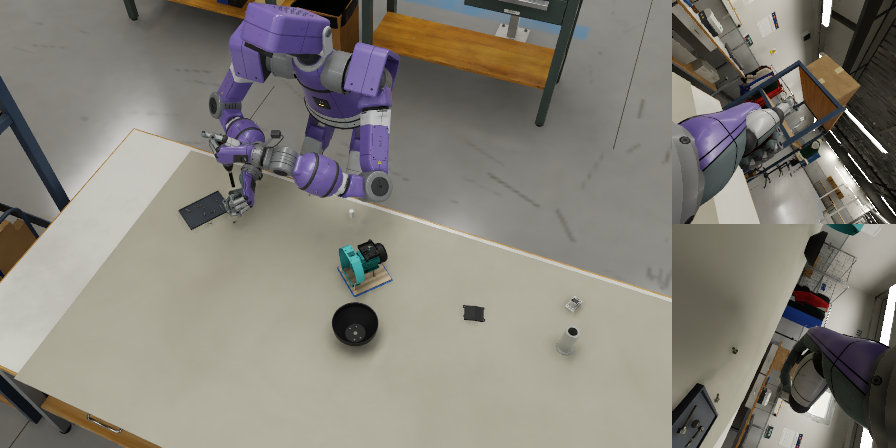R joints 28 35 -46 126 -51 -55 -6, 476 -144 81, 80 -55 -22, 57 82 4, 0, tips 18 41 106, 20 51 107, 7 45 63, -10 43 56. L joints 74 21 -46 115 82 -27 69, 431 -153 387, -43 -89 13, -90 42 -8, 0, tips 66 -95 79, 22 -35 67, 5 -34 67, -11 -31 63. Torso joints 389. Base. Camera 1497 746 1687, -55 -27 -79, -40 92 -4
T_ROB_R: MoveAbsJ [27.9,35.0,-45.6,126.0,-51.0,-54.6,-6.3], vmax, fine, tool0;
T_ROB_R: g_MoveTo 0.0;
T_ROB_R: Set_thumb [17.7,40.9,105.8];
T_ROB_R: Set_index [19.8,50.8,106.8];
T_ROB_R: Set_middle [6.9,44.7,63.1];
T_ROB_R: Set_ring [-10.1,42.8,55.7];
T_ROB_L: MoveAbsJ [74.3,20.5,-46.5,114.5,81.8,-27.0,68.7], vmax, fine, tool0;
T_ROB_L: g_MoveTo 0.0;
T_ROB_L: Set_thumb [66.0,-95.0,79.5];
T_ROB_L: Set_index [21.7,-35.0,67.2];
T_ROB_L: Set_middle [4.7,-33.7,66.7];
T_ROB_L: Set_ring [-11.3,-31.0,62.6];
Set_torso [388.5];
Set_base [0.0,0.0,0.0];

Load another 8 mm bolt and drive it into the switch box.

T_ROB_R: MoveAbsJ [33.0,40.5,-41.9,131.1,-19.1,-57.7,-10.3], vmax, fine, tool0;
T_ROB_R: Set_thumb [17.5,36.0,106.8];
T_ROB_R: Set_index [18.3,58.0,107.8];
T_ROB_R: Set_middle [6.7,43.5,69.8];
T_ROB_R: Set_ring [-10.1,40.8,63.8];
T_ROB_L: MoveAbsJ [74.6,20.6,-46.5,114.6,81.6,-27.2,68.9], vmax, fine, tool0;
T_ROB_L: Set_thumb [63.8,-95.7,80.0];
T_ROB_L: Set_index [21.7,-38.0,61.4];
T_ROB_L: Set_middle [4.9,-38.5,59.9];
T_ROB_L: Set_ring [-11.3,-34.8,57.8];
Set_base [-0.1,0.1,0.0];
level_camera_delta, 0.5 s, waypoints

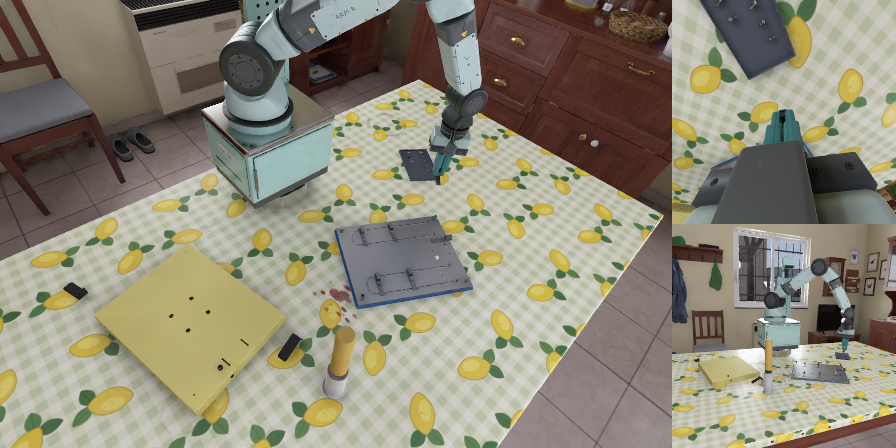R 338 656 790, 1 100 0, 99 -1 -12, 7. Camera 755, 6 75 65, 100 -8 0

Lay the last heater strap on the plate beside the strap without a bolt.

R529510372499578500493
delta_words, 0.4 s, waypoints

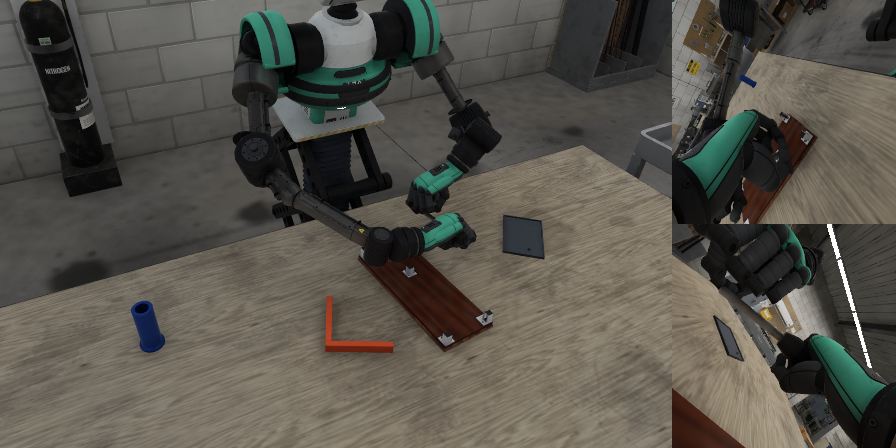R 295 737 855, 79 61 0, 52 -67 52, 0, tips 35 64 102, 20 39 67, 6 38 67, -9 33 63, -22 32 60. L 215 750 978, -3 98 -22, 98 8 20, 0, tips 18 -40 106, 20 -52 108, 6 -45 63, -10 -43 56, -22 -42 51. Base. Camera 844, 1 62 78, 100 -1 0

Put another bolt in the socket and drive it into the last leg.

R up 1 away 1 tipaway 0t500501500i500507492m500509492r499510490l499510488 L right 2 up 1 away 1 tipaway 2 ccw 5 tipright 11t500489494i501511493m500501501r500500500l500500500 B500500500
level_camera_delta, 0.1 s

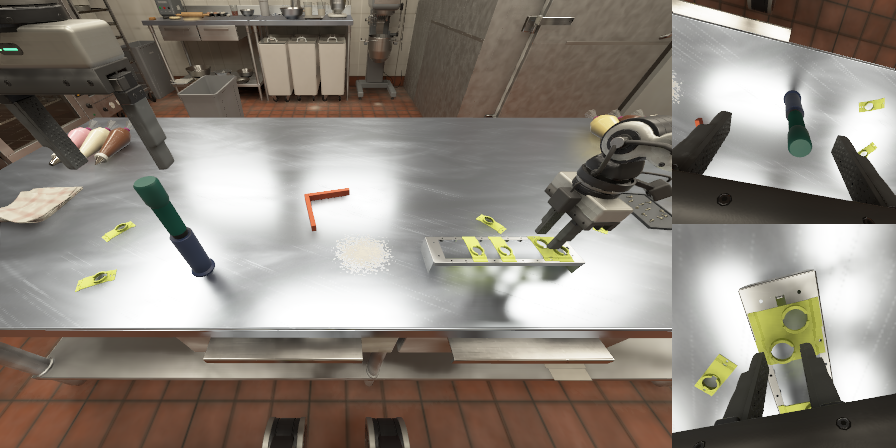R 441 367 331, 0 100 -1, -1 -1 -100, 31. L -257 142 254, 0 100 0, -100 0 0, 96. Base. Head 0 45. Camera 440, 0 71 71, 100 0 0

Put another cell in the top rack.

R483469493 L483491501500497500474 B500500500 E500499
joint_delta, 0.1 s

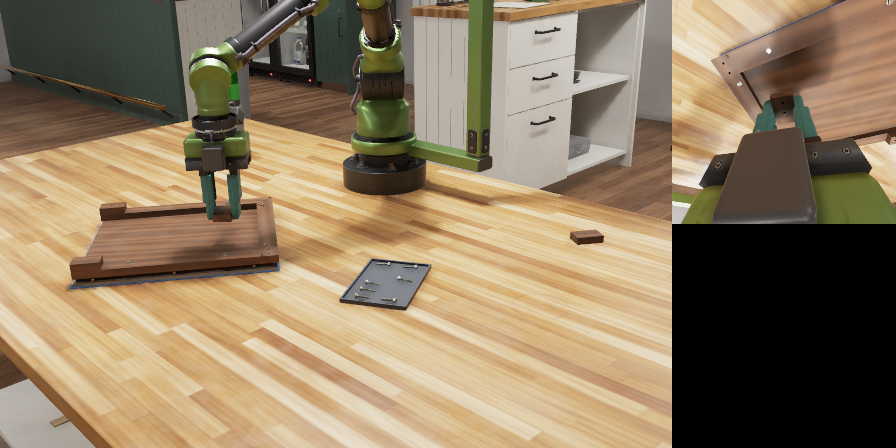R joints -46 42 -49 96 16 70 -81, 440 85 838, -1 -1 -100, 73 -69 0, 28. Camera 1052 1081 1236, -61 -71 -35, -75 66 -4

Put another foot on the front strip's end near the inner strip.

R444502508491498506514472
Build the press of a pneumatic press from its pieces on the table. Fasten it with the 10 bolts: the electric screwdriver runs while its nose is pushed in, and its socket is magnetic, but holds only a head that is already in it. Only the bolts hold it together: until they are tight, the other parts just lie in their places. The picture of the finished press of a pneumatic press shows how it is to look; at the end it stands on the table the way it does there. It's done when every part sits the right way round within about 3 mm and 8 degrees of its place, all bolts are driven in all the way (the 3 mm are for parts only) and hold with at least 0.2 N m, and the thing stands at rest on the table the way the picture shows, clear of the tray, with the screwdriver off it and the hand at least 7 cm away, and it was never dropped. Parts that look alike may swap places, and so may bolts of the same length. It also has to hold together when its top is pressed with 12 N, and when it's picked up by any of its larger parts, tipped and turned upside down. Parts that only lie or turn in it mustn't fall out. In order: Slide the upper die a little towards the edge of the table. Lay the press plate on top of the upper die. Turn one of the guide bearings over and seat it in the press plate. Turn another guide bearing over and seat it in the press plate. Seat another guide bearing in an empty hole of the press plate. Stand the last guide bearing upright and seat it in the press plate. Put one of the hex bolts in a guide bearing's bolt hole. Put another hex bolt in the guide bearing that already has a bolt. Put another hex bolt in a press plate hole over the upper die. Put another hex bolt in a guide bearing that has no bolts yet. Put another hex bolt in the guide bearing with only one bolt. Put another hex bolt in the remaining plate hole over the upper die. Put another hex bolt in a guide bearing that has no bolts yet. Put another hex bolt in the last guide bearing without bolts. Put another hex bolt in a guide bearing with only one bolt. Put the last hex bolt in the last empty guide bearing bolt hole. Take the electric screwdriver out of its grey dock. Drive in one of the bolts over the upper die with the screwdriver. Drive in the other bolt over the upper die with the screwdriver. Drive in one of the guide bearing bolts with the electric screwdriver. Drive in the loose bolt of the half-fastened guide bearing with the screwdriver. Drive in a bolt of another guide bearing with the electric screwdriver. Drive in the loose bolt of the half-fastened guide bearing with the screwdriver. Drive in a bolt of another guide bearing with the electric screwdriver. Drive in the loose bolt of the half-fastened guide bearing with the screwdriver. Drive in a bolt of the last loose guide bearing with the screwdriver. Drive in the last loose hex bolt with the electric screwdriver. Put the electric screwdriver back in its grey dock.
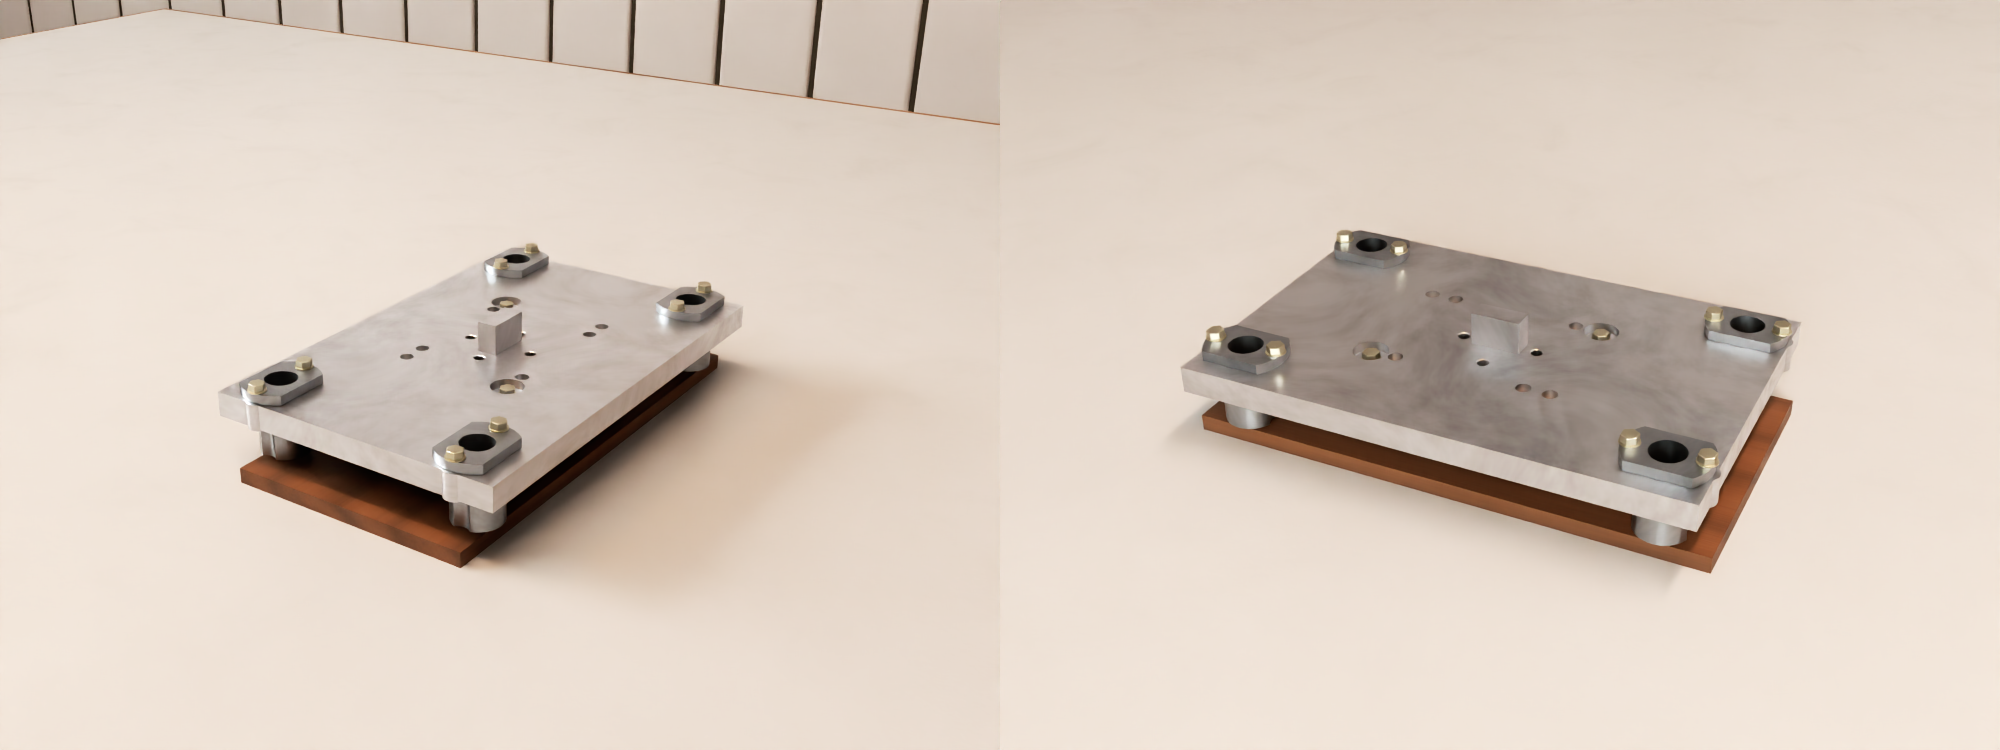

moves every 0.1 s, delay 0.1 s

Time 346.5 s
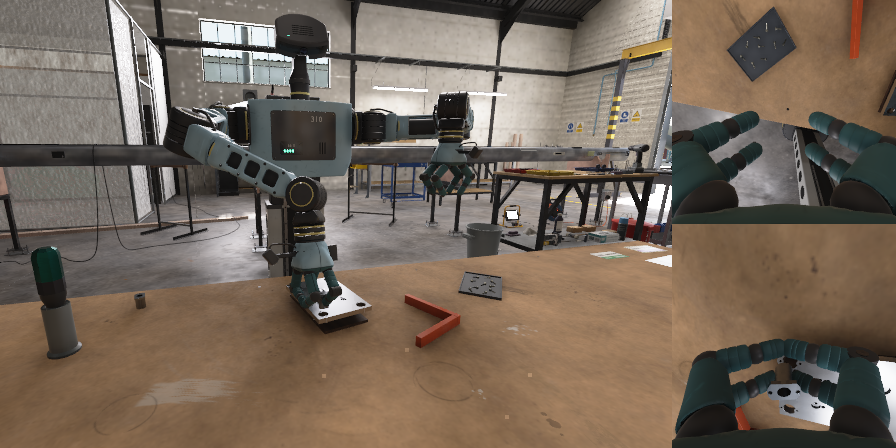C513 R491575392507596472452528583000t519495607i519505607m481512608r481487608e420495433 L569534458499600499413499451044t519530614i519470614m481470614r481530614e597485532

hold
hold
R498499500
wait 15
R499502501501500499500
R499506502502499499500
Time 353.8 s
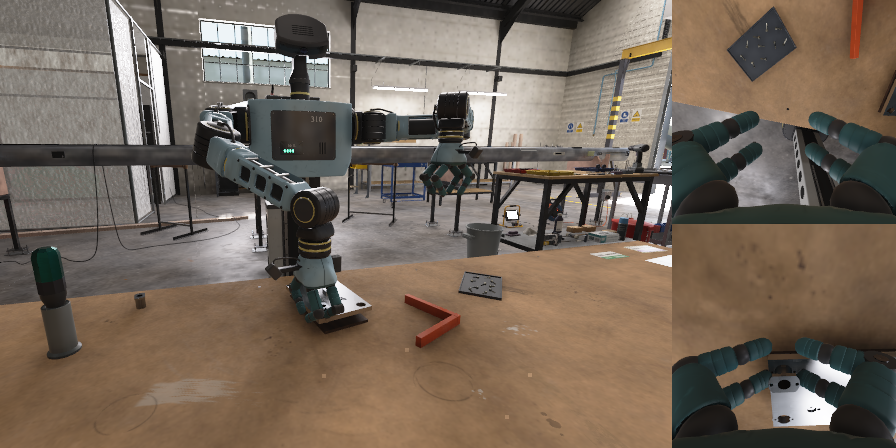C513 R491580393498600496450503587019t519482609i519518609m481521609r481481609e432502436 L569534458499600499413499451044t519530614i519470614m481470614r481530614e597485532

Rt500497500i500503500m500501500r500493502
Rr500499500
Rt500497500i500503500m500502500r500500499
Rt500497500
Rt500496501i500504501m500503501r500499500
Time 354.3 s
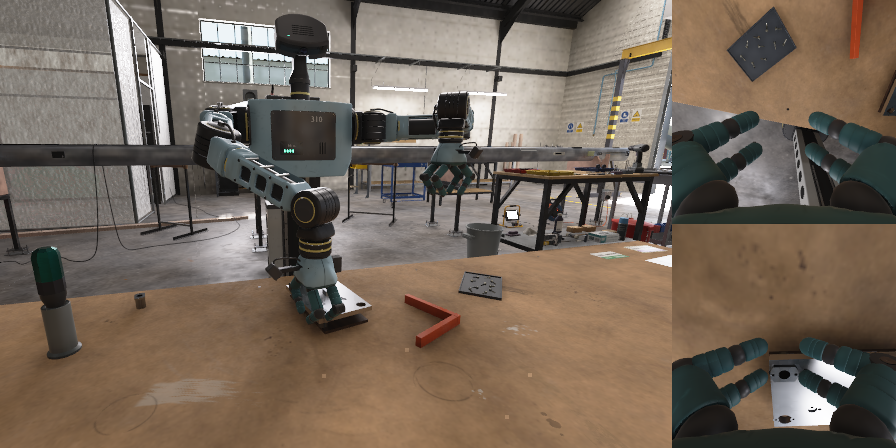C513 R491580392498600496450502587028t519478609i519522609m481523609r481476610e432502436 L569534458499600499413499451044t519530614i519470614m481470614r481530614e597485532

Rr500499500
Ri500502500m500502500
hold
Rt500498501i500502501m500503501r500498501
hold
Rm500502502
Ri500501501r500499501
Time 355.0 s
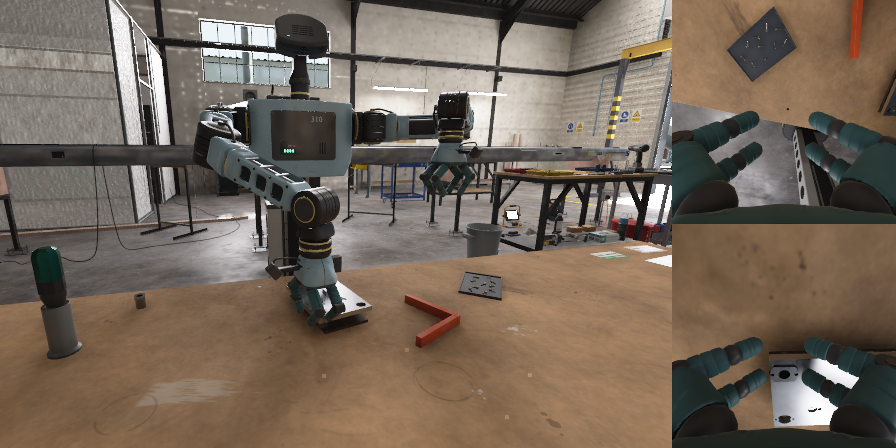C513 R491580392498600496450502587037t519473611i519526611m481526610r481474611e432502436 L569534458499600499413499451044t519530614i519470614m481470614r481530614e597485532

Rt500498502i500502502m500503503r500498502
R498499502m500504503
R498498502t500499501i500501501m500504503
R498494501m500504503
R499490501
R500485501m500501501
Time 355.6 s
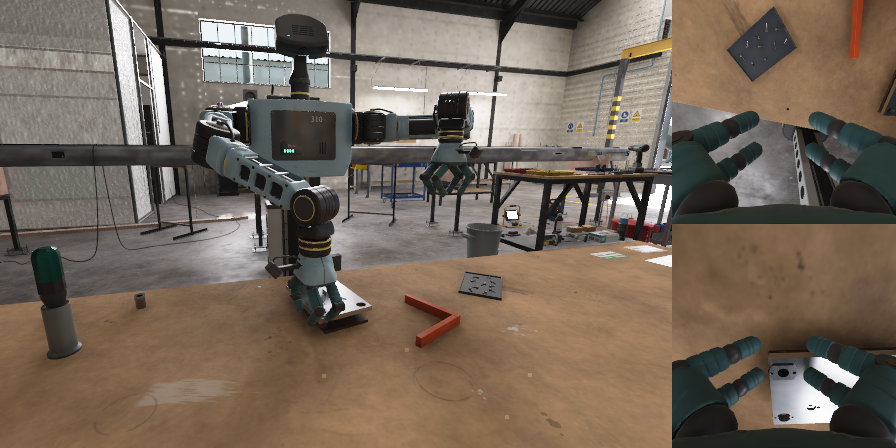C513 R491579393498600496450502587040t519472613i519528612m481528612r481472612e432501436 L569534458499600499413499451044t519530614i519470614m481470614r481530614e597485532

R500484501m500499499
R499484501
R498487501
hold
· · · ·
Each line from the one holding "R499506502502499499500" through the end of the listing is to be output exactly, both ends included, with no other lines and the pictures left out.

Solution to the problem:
R499506502502499499500
Time 353.8 s
C513 R491580393498600496450503587019t519482609i519518609m481521609r481481609e432502436 L569534458499600499413499451044t519530614i519470614m481470614r481530614e597485532

Rt500497500i500503500m500501500r500493502
Rr500499500
Rt500497500i500503500m500502500r500500499
Rt500497500
Rt500496501i500504501m500503501r500499500
Time 354.3 s
C513 R491580392498600496450502587028t519478609i519522609m481523609r481476610e432502436 L569534458499600499413499451044t519530614i519470614m481470614r481530614e597485532

Rr500499500
Ri500502500m500502500
hold
Rt500498501i500502501m500503501r500498501
hold
Rm500502502
Ri500501501r500499501
Time 355.0 s
C513 R491580392498600496450502587037t519473611i519526611m481526610r481474611e432502436 L569534458499600499413499451044t519530614i519470614m481470614r481530614e597485532

Rt500498502i500502502m500503503r500498502
R498499502m500504503
R498498502t500499501i500501501m500504503
R498494501m500504503
R499490501
R500485501m500501501
Time 355.6 s
C513 R491579393498600496450502587040t519472613i519528612m481528612r481472612e432501436 L569534458499600499413499451044t519530614i519470614m481470614r481530614e597485532

R500484501m500499499
R499484501
R498487501
hold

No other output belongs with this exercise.